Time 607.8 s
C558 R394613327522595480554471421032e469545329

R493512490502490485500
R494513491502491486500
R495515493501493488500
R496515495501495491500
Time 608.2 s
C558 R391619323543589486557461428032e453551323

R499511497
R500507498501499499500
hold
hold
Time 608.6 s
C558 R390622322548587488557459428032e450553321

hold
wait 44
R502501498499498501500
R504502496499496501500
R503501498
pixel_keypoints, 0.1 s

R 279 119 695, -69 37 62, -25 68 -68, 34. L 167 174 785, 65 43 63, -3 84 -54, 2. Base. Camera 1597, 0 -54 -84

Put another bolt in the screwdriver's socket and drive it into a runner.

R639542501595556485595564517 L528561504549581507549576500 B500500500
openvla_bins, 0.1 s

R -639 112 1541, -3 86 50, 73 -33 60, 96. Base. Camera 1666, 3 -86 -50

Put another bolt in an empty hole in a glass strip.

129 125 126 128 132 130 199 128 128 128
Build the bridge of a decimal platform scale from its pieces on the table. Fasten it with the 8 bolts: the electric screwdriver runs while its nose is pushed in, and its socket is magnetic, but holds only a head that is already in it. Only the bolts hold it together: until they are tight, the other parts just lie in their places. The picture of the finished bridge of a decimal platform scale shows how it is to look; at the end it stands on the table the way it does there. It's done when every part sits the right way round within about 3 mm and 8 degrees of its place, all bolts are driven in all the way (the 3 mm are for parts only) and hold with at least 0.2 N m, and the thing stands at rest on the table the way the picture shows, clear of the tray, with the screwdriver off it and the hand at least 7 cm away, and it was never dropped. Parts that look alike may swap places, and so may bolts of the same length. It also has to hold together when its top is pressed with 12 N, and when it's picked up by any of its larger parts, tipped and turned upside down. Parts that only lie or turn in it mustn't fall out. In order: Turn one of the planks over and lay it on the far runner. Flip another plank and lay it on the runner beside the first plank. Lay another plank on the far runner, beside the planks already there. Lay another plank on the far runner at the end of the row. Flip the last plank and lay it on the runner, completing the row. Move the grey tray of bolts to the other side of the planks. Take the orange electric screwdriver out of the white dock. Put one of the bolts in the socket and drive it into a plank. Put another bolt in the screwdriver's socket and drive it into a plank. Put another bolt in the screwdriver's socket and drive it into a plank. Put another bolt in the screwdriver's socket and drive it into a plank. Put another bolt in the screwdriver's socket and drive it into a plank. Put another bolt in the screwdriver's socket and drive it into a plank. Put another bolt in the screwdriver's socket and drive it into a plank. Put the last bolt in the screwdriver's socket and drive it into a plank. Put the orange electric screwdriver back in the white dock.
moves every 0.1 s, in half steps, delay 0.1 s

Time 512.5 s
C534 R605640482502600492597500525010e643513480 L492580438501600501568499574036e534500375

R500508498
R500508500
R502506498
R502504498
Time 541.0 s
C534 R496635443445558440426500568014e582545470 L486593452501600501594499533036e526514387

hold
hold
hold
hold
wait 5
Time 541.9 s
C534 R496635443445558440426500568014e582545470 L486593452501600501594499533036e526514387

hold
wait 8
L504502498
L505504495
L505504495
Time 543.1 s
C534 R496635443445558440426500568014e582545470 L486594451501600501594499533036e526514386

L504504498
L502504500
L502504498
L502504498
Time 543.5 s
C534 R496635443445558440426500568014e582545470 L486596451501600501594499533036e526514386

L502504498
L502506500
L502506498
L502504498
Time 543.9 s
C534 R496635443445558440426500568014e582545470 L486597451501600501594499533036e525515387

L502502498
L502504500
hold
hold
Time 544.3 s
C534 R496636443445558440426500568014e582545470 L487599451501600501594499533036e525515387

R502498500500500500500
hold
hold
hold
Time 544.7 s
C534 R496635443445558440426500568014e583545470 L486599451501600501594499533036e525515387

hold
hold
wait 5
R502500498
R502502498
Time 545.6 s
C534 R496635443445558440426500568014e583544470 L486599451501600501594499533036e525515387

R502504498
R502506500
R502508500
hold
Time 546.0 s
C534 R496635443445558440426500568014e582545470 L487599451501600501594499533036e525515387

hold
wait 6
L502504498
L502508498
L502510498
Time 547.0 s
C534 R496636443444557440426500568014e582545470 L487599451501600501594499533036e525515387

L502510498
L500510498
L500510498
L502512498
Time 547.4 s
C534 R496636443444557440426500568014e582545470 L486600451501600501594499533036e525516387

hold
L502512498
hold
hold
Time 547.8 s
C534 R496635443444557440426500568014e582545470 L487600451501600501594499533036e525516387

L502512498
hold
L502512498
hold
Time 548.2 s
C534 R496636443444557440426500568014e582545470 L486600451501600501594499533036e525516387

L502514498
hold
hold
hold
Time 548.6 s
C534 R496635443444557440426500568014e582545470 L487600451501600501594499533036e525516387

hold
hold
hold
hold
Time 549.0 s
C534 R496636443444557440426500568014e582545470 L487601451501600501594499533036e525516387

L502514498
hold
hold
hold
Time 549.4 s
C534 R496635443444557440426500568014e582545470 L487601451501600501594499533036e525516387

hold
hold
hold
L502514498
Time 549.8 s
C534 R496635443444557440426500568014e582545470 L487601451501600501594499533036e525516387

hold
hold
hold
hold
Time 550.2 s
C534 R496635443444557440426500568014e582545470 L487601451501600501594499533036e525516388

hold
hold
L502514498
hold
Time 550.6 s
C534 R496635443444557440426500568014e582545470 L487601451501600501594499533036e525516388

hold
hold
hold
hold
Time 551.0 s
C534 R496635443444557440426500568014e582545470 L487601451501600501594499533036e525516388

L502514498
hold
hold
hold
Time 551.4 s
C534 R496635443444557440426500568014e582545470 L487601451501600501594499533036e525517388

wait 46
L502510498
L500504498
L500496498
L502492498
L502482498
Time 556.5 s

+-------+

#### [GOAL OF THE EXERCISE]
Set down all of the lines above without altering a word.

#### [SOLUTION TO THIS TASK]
Time 607.8 s
C558 R394613327522595480554471421032e469545329

R493512490502490485500
R494513491502491486500
R495515493501493488500
R496515495501495491500
Time 608.2 s
C558 R391619323543589486557461428032e453551323

R499511497
R500507498501499499500
hold
hold
Time 608.6 s
C558 R390622322548587488557459428032e450553321

hold
wait 44
R502501498499498501500
R504502496499496501500
R503501498
pixel_keypoints, 0.1 s

R 279 119 695, -69 37 62, -25 68 -68, 34. L 167 174 785, 65 43 63, -3 84 -54, 2. Base. Camera 1597, 0 -54 -84

Put another bolt in the screwdriver's socket and drive it into a runner.

R639542501595556485595564517 L528561504549581507549576500 B500500500
openvla_bins, 0.1 s

R -639 112 1541, -3 86 50, 73 -33 60, 96. Base. Camera 1666, 3 -86 -50

Put another bolt in an empty hole in a glass strip.

129 125 126 128 132 130 199 128 128 128
Build the bridge of a decimal platform scale from its pieces on the table. Fasten it with the 8 bolts: the electric screwdriver runs while its nose is pushed in, and its socket is magnetic, but holds only a head that is already in it. Only the bolts hold it together: until they are tight, the other parts just lie in their places. The picture of the finished bridge of a decimal platform scale shows how it is to look; at the end it stands on the table the way it does there. It's done when every part sits the right way round within about 3 mm and 8 degrees of its place, all bolts are driven in all the way (the 3 mm are for parts only) and hold with at least 0.2 N m, and the thing stands at rest on the table the way the picture shows, clear of the tray, with the screwdriver off it and the hand at least 7 cm away, and it was never dropped. Parts that look alike may swap places, and so may bolts of the same length. It also has to hold together when its top is pressed with 12 N, and when it's picked up by any of its larger parts, tipped and turned upside down. Parts that only lie or turn in it mustn't fall out. In order: Turn one of the planks over and lay it on the far runner. Flip another plank and lay it on the runner beside the first plank. Lay another plank on the far runner, beside the planks already there. Lay another plank on the far runner at the end of the row. Flip the last plank and lay it on the runner, completing the row. Move the grey tray of bolts to the other side of the planks. Take the orange electric screwdriver out of the white dock. Put one of the bolts in the socket and drive it into a plank. Put another bolt in the screwdriver's socket and drive it into a plank. Put another bolt in the screwdriver's socket and drive it into a plank. Put another bolt in the screwdriver's socket and drive it into a plank. Put another bolt in the screwdriver's socket and drive it into a plank. Put another bolt in the screwdriver's socket and drive it into a plank. Put another bolt in the screwdriver's socket and drive it into a plank. Put the last bolt in the screwdriver's socket and drive it into a plank. Put the orange electric screwdriver back in the white dock.
moves every 0.1 s, in half steps, delay 0.1 s

Time 512.5 s
C534 R605640482502600492597500525010e643513480 L492580438501600501568499574036e534500375

R500508498
R500508500
R502506498
R502504498
Time 541.0 s
C534 R496635443445558440426500568014e582545470 L486593452501600501594499533036e526514387

hold
hold
hold
hold
wait 5
Time 541.9 s
C534 R496635443445558440426500568014e582545470 L486593452501600501594499533036e526514387

hold
wait 8
L504502498
L505504495
L505504495
Time 543.1 s
C534 R496635443445558440426500568014e582545470 L486594451501600501594499533036e526514386

L504504498
L502504500
L502504498
L502504498
Time 543.5 s
C534 R496635443445558440426500568014e582545470 L486596451501600501594499533036e526514386

L502504498
L502506500
L502506498
L502504498
Time 543.9 s
C534 R496635443445558440426500568014e582545470 L486597451501600501594499533036e525515387

L502502498
L502504500
hold
hold
Time 544.3 s
C534 R496636443445558440426500568014e582545470 L487599451501600501594499533036e525515387

R502498500500500500500
hold
hold
hold
Time 544.7 s
C534 R496635443445558440426500568014e583545470 L486599451501600501594499533036e525515387

hold
hold
wait 5
R502500498
R502502498
Time 545.6 s
C534 R496635443445558440426500568014e583544470 L486599451501600501594499533036e525515387

R502504498
R502506500
R502508500
hold
Time 546.0 s
C534 R496635443445558440426500568014e582545470 L487599451501600501594499533036e525515387

hold
wait 6
L502504498
L502508498
L502510498
Time 547.0 s
C534 R496636443444557440426500568014e582545470 L487599451501600501594499533036e525515387

L502510498
L500510498
L500510498
L502512498
Time 547.4 s
C534 R496636443444557440426500568014e582545470 L486600451501600501594499533036e525516387

hold
L502512498
hold
hold
Time 547.8 s
C534 R496635443444557440426500568014e582545470 L487600451501600501594499533036e525516387

L502512498
hold
L502512498
hold
Time 548.2 s
C534 R496636443444557440426500568014e582545470 L486600451501600501594499533036e525516387

L502514498
hold
hold
hold
Time 548.6 s
C534 R496635443444557440426500568014e582545470 L487600451501600501594499533036e525516387

hold
hold
hold
hold
Time 549.0 s
C534 R496636443444557440426500568014e582545470 L487601451501600501594499533036e525516387

L502514498
hold
hold
hold
Time 549.4 s
C534 R496635443444557440426500568014e582545470 L487601451501600501594499533036e525516387

hold
hold
hold
L502514498
Time 549.8 s
C534 R496635443444557440426500568014e582545470 L487601451501600501594499533036e525516387

hold
hold
hold
hold
Time 550.2 s
C534 R496635443444557440426500568014e582545470 L487601451501600501594499533036e525516388

hold
hold
L502514498
hold
Time 550.6 s
C534 R496635443444557440426500568014e582545470 L487601451501600501594499533036e525516388

hold
hold
hold
hold
Time 551.0 s
C534 R496635443444557440426500568014e582545470 L487601451501600501594499533036e525516388

L502514498
hold
hold
hold
Time 551.4 s
C534 R496635443444557440426500568014e582545470 L487601451501600501594499533036e525517388

wait 46
L502510498
L500504498
L500496498
L502492498
L502482498
Time 556.5 s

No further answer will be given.